The speciality chemical business constitutes 40 per cent of overall company revenue followed by CRAMS (25 per cent) and the rest comes from refrigerant (18 per cent) and inorganic fluoride (17 per cent) businesses. The company, which is one of the largest integrated fluorochemicals manufacturers in India, has facilities in Surat, Dewas and Dahej.

“Navin’s CRAMS molecules are key intermediates of several patented pharmaceutical drugs. As per industry estimates, sales of these patented drugs are likely to peak by CY25-26. Hence, in our view, with the ramp-up of these patented drugs, Navin’s CRAMS revenue could demonstrate a 29 per cent CAGR over FY22E-25E and reach $87 million by FY25E and surpass $100 million by FY26E,” Dayanand Mittal and Krishan Parwani, analysts at JM Financial said.

Navin Fluorine has a strong pipeline in the speciality chemicals segment from the agro-chemical and non-agro and non-pharma industries. JM Financial expects the recent capex for this business to see a quick ramp-up as the demand environment remains robust.

That said, analysts see higher raw-material cost for the company as a key risk to margin if they are unable to pass it on to customers.

An unprecedented rise in crude prices has resulted in an intermediate surge in prices of most base chemicals. Given crude is still hovering at $100 per barrel, it is prudent to see how most chemical companies will be able to pass on input price inflation in Q1FY23E.

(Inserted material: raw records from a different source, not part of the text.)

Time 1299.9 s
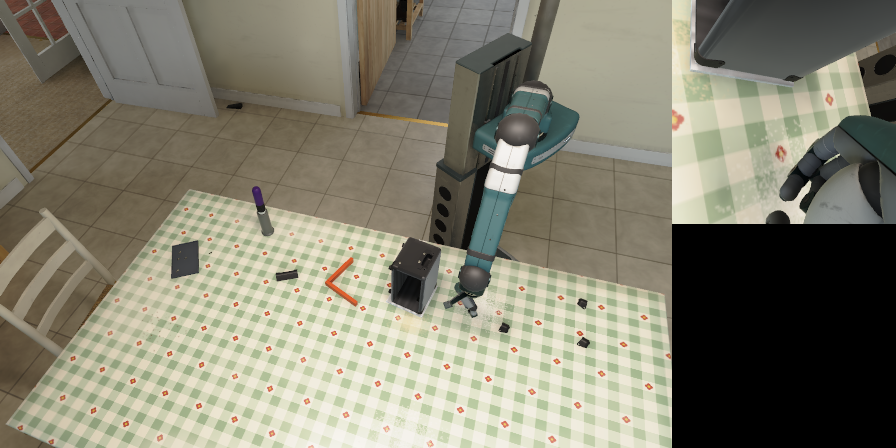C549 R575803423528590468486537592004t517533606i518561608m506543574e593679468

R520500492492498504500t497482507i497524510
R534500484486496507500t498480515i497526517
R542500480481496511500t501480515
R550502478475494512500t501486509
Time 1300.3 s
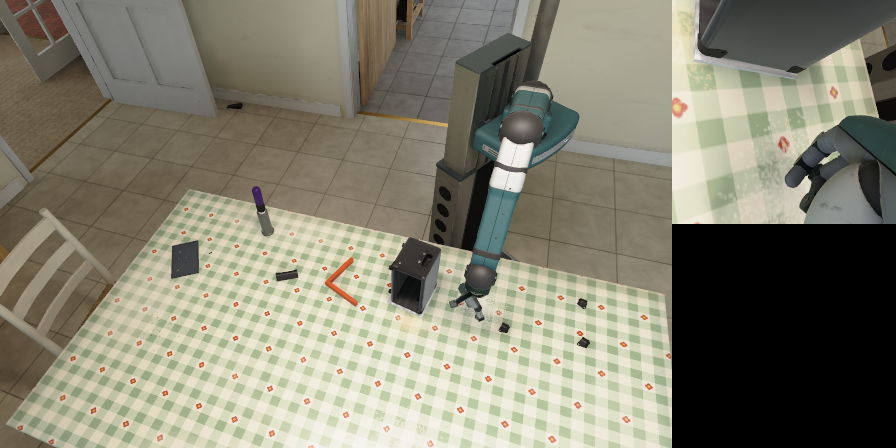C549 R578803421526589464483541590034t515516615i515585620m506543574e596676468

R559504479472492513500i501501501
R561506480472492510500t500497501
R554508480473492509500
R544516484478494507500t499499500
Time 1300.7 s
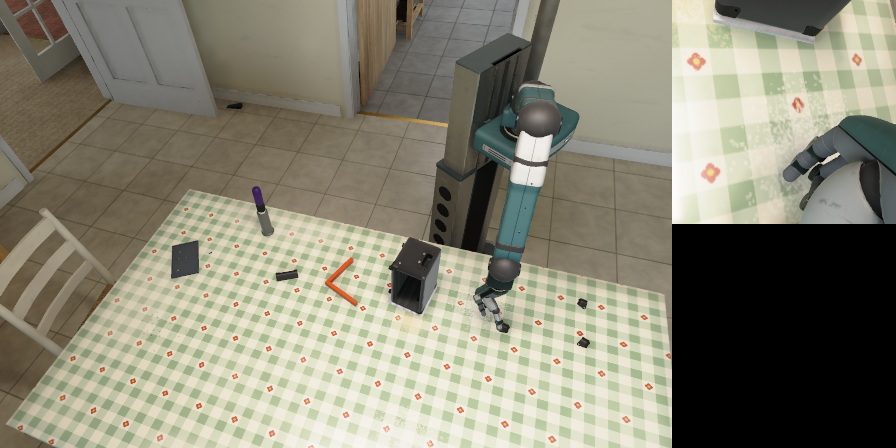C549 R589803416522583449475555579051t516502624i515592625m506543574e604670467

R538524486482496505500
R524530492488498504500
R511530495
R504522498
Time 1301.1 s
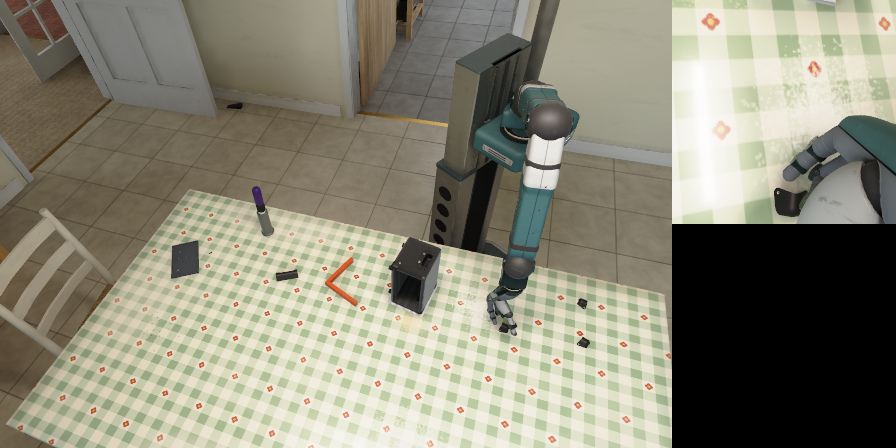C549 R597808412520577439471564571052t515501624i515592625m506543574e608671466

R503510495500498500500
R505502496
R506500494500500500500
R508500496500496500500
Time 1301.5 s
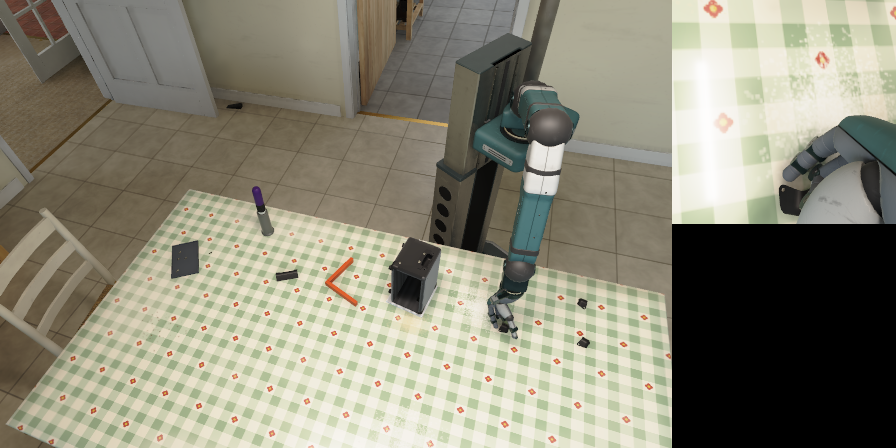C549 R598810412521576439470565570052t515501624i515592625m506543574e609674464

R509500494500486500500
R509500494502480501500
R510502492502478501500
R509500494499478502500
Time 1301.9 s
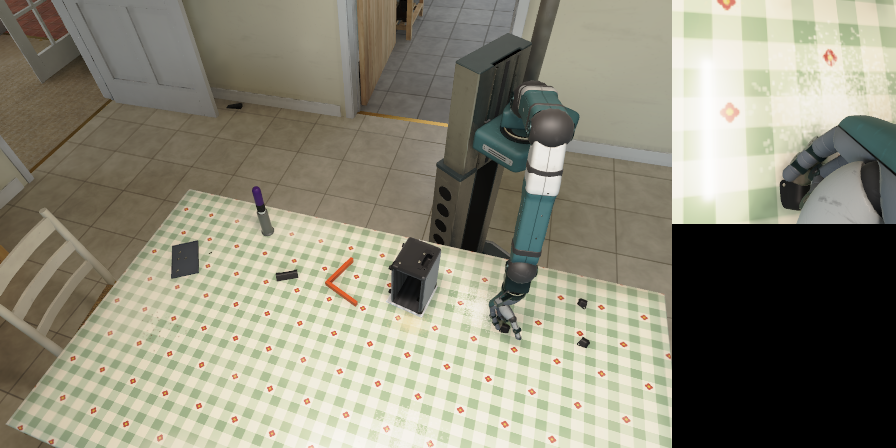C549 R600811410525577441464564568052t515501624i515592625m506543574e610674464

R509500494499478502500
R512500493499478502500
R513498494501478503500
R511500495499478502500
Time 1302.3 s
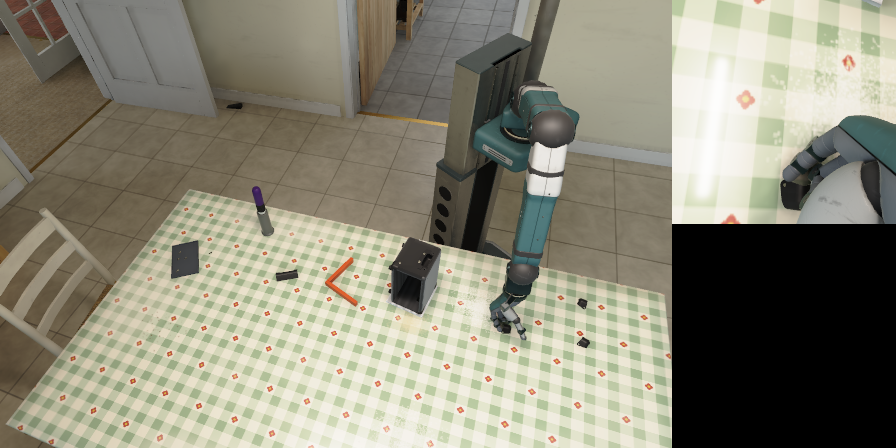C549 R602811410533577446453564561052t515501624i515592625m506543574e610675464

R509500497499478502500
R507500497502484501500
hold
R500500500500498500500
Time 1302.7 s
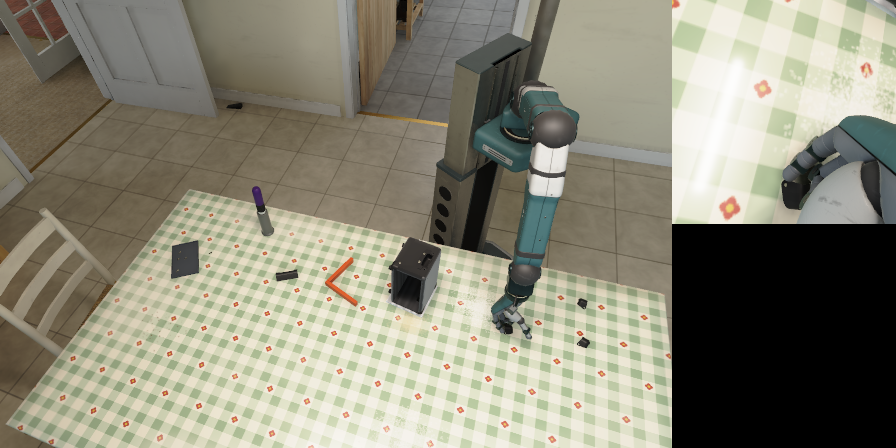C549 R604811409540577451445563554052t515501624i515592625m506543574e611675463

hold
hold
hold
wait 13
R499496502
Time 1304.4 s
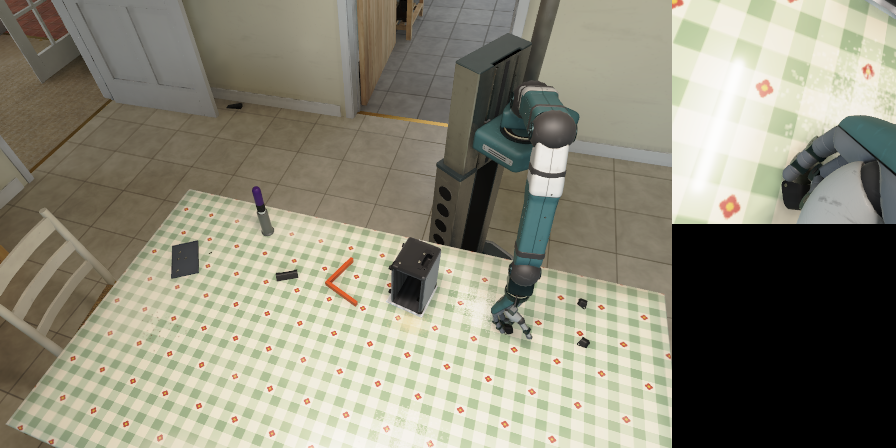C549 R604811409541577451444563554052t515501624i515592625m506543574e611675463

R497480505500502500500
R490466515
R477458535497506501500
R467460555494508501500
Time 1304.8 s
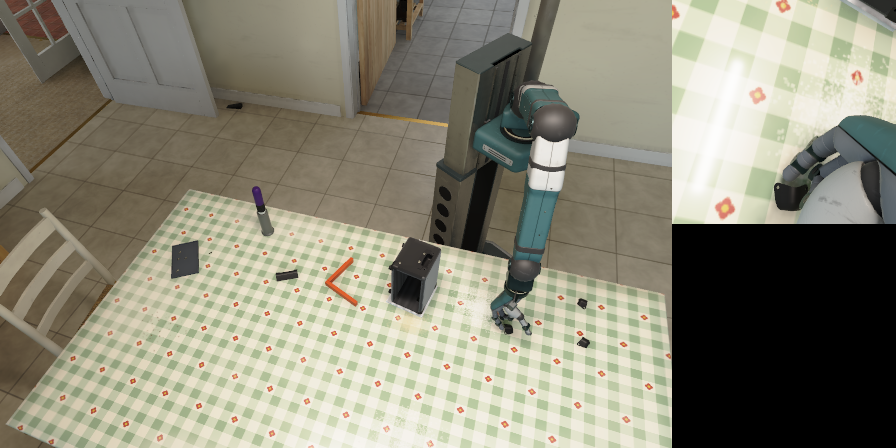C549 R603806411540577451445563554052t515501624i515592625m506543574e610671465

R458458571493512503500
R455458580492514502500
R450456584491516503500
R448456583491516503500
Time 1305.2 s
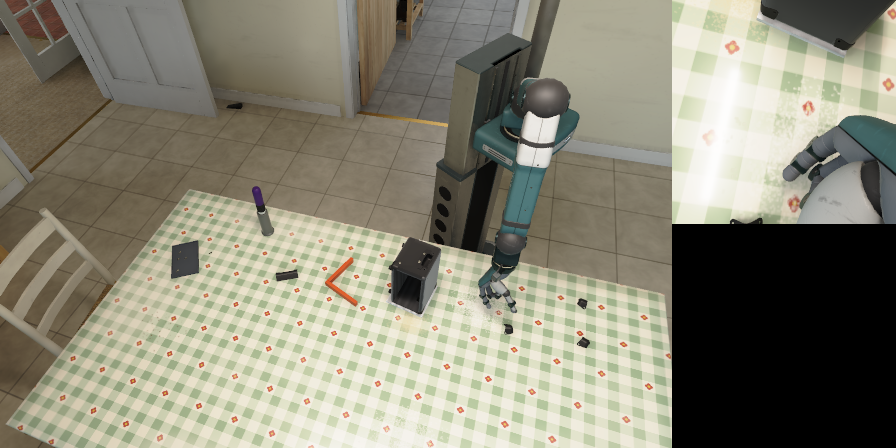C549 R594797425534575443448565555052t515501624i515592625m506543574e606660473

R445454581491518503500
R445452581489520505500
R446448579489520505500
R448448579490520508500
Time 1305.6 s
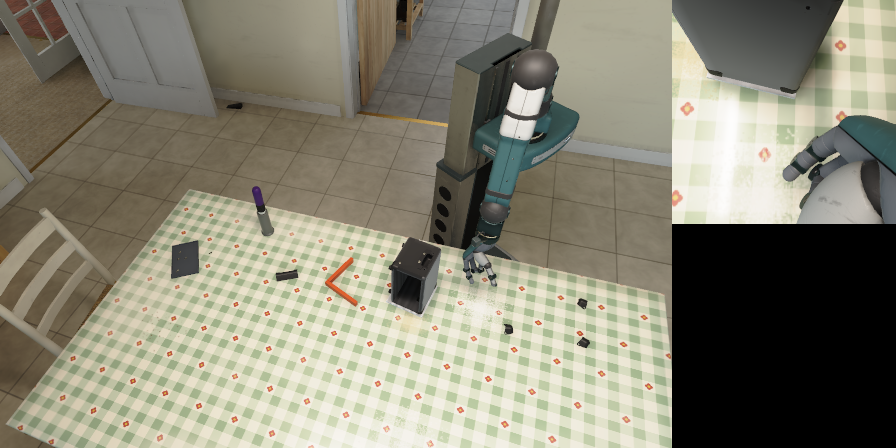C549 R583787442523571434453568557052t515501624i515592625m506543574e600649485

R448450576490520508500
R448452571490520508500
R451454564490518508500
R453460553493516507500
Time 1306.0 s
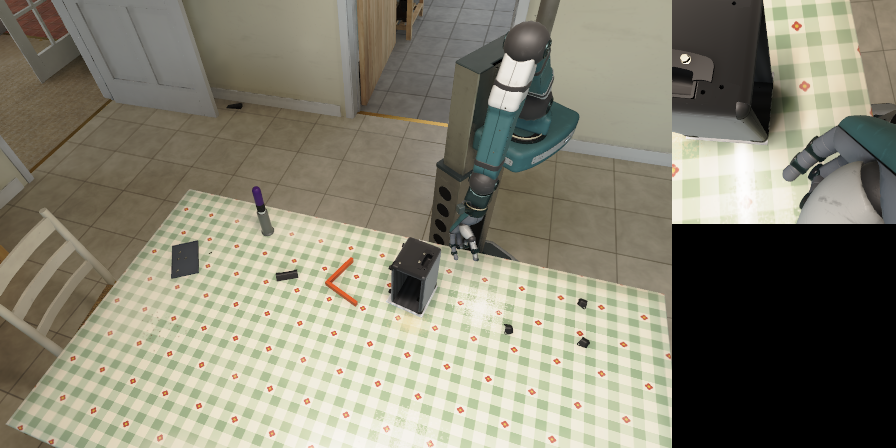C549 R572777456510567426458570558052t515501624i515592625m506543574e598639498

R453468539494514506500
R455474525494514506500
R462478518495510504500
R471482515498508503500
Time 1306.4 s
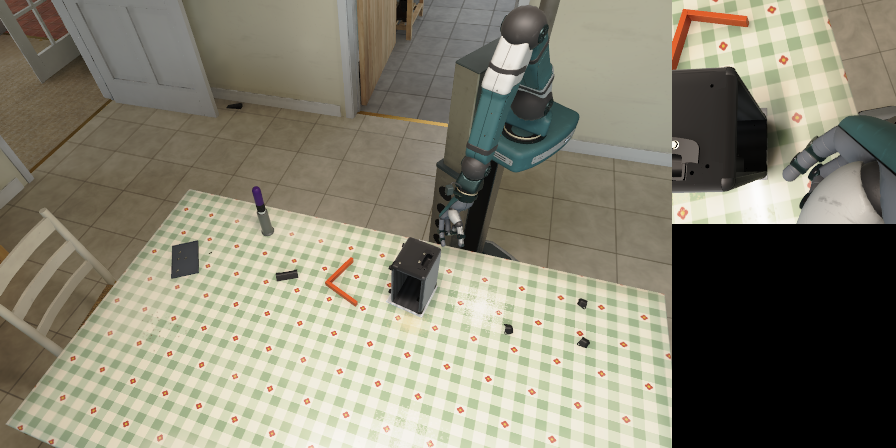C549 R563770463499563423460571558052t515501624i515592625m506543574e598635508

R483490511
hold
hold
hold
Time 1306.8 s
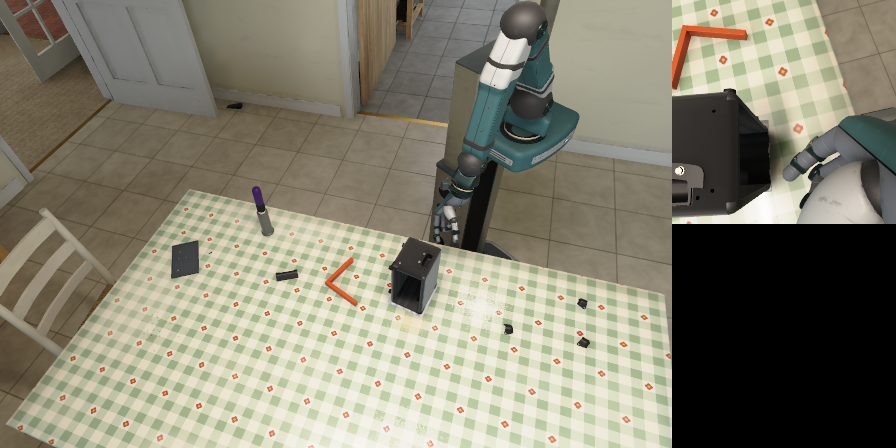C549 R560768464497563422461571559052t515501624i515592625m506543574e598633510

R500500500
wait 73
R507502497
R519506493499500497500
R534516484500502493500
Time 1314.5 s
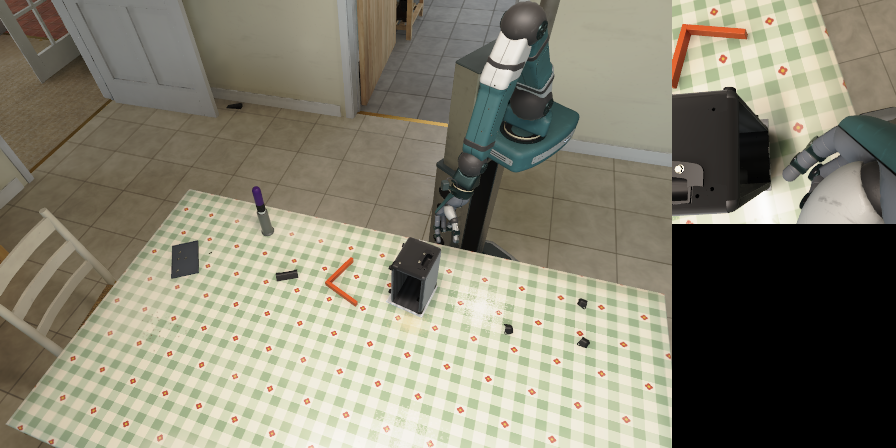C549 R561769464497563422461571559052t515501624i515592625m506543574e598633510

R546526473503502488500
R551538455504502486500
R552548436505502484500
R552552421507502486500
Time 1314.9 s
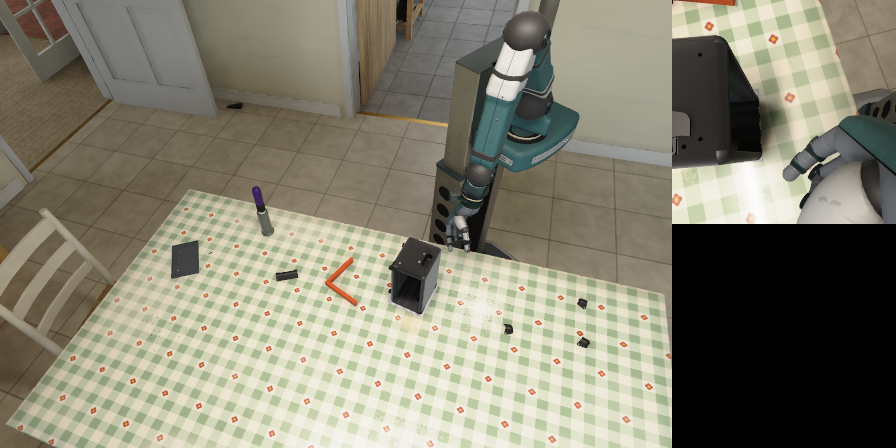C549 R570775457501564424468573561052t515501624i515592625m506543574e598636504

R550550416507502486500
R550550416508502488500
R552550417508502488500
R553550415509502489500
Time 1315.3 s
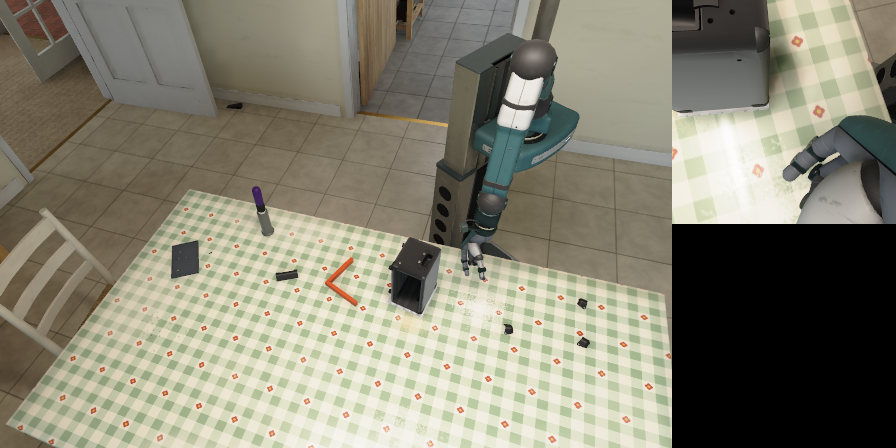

“Speciality chemical firms had a dream run over 18-36 months. On a 6-12 month basis, these stocks are in a consolidation mode, meaning the positives are already priced in. The main concern is how these companies will manage their input costs,” said Kranthi Bathini, Director, WealthMills, adding that investors can look to enter in a staggered manner as these stocks can show their mettle in the long term given strong businesses.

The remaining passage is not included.